502-72-7 Usage
Description
Cyclopentadecanone is a white crystalline powder that is a musk fragrance found in the scent glands of the male civet cat and the Louisiana muskrat Ondatra zibethicus rivalicius. It is the main odoriferous component of musk and has been synthesized through various methods, with the Story procedure being the most promising for large-scale production.
Uses
Used in Fragrance Industry:
Cyclopentadecanone is used as a key ingredient in the creation of fine fragrances, providing a distinct musk scent that is highly valued in the perfume industry.

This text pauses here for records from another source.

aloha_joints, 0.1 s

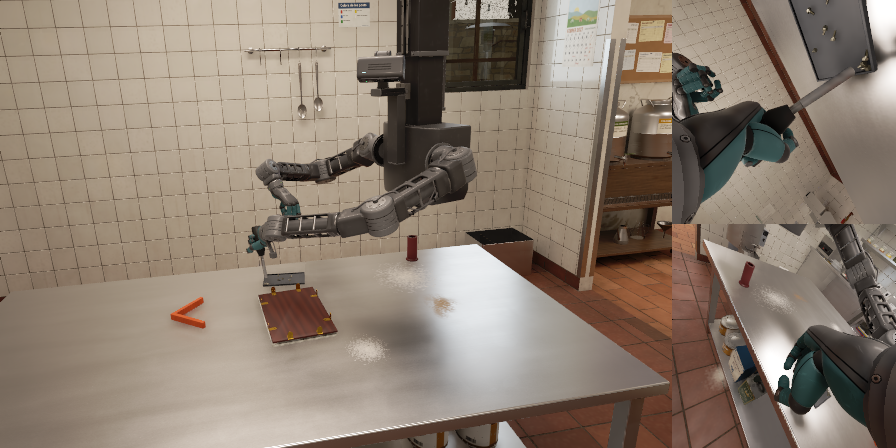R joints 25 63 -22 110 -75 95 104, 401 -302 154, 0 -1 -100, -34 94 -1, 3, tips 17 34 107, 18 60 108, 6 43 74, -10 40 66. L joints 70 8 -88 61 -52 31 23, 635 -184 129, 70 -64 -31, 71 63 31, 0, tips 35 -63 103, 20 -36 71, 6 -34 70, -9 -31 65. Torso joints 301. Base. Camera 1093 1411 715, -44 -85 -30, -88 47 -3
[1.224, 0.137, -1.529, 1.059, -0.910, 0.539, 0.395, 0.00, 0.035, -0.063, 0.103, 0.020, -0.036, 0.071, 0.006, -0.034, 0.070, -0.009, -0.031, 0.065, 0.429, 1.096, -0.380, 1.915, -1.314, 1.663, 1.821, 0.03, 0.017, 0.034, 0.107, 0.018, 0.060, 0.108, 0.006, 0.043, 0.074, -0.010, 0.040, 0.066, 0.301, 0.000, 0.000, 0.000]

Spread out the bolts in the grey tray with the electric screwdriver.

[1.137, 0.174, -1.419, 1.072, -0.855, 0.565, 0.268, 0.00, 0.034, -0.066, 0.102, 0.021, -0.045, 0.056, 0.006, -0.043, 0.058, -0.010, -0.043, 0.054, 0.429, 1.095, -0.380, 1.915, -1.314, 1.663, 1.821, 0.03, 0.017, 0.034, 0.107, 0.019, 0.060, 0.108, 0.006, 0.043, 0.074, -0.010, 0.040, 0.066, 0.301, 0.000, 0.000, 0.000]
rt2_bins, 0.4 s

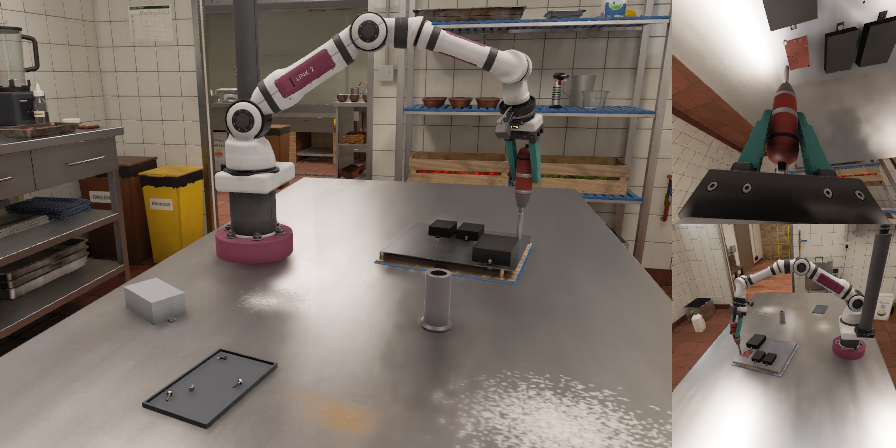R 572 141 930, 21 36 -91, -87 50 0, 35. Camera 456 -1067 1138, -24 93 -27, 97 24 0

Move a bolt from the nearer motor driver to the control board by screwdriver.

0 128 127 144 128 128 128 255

Used in Musk Scent Production:
Cyclopentadecanone is used as the main odoriferous component in the production of musk scents, which are widely used in the perfumery and fragrance industries for their unique and long-lasting aroma.
Used in Synthetic Musk Creation:
Due to its musk fragrance properties, Cyclopentadecanone is used in the development of synthetic musk compounds, which are often utilized as substitutes for natural musk in various applications to reduce the impact on wildlife and the environment.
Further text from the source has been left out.